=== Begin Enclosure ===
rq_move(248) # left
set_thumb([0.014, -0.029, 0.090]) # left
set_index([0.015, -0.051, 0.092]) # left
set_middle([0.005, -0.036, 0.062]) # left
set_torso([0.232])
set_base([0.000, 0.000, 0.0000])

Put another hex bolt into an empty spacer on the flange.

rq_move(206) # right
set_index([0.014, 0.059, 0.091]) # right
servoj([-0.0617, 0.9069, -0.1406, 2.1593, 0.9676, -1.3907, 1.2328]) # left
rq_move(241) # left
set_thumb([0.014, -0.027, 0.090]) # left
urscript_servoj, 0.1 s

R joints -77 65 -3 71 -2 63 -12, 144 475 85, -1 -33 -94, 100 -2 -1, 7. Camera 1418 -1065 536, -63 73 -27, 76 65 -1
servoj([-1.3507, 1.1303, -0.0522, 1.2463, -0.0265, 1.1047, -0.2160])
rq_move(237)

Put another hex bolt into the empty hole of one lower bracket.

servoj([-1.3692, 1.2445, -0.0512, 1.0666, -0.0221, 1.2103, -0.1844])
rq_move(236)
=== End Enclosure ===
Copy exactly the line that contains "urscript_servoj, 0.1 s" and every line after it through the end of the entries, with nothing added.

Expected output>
urscript_servoj, 0.1 s

R joints -77 65 -3 71 -2 63 -12, 144 475 85, -1 -33 -94, 100 -2 -1, 7. Camera 1418 -1065 536, -63 73 -27, 76 65 -1
servoj([-1.3507, 1.1303, -0.0522, 1.2463, -0.0265, 1.1047, -0.2160])
rq_move(237)

Put another hex bolt into the empty hole of one lower bracket.

servoj([-1.3692, 1.2445, -0.0512, 1.0666, -0.0221, 1.2103, -0.1844])
rq_move(236)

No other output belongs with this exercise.